Hugging Face’s ml-intern: AI That Trains AI

Hugging Face released ml-intern on April 21, an open-source AI agent that automates the LLM post-training workflow. Built on the smolagents framework, it autonomously handles literature review, dataset discovery, training script execution, and iterative evaluation.

In testing, ml-intern took Qwen3-1.7B from a 10% baseline on GPQA (a graduate-level science benchmark) to 32% in under 10 hours. The tool runs the full loop — identifying relevant training data, writing and executing training scripts, evaluating results, and iterating — without human intervention.

This matters because post-training (fine-tuning, RLHF, evaluation) has been one of the most labor-intensive parts of working with open models. Making it automatic and open-source removes another barrier between downloading a model and having one that actually works for your specific use case.

The Broader Picture

Hugging Face’s spring 2026 report shows the platform’s user, model, and dataset repositories nearly doubled over the past year. More than 30% of Fortune 500 companies now have verified Hugging Face accounts. Sub-communities in robotics and scientific computing are growing.

The numbers from Fazm’s April tracker are just as stark: seven major open-source model releases in the first 12 days of April alone. Projects now ship with quantized weights, working inference code, and interactive demos from day one. The era of “here’s a paper, maybe we’ll release weights eventually” is over.

And the leaderboards tell the biggest story of all. Five of the top six models on BenchLM.ai’s open-weight rankings come from Chinese labs — DeepSeek, Moonshot, Zhipu, and Alibaba.

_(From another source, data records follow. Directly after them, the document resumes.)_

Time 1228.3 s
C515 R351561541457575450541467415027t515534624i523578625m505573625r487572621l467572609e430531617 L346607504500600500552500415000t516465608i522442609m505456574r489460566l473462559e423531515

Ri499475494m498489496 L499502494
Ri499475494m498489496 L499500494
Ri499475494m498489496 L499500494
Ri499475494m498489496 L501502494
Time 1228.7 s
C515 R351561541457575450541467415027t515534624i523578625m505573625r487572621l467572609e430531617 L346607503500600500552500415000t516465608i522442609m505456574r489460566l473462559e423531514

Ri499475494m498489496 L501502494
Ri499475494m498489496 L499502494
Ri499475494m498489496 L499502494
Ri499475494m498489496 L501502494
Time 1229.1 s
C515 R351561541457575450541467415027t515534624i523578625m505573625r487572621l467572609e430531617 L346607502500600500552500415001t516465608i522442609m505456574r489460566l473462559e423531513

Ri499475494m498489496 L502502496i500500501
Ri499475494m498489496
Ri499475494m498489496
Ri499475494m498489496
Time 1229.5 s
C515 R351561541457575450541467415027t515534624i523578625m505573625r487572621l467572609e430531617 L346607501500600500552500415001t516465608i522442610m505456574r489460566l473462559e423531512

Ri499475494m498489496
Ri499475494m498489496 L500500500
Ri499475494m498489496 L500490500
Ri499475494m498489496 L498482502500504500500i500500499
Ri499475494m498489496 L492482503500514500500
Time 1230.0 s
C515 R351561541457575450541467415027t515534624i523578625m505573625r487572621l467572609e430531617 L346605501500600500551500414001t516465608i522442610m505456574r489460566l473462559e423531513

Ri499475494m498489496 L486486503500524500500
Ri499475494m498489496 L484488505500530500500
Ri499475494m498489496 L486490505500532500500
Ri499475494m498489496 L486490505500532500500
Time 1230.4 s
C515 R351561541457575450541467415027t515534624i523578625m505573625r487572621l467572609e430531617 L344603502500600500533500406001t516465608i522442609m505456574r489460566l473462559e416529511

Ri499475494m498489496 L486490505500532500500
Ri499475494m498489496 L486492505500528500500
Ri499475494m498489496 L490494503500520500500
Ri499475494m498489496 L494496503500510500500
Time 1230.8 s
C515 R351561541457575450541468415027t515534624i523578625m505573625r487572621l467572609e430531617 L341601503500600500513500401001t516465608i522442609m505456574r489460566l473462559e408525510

The competitive pressure from Chinese open-source releases is pushing Western companies to release more, release faster, and release under more permissive licenses.

What This Means

If you’re still evaluating whether open-weight models are “ready” for production use, the window for waiting is closing fast. The best open models approach proprietary performance on most benchmarks, cost a fraction to run, can be deployed anywhere, and come with licenses that legal departments already understand.

The real question is shifting from whether open-source AI can compete to whether proprietary vendors can justify the premium. When DeepSeek V4-Flash delivers near-frontier performance at $0.14 per million tokens and you can run Qwen3.6-27B on your own hardware for free, the burden of proof is moving.

The open-source AI ecosystem narrowed the gap dramatically in April 2026. A remaining margin exists on the hardest tasks, but for most production workloads, it may no longer matter.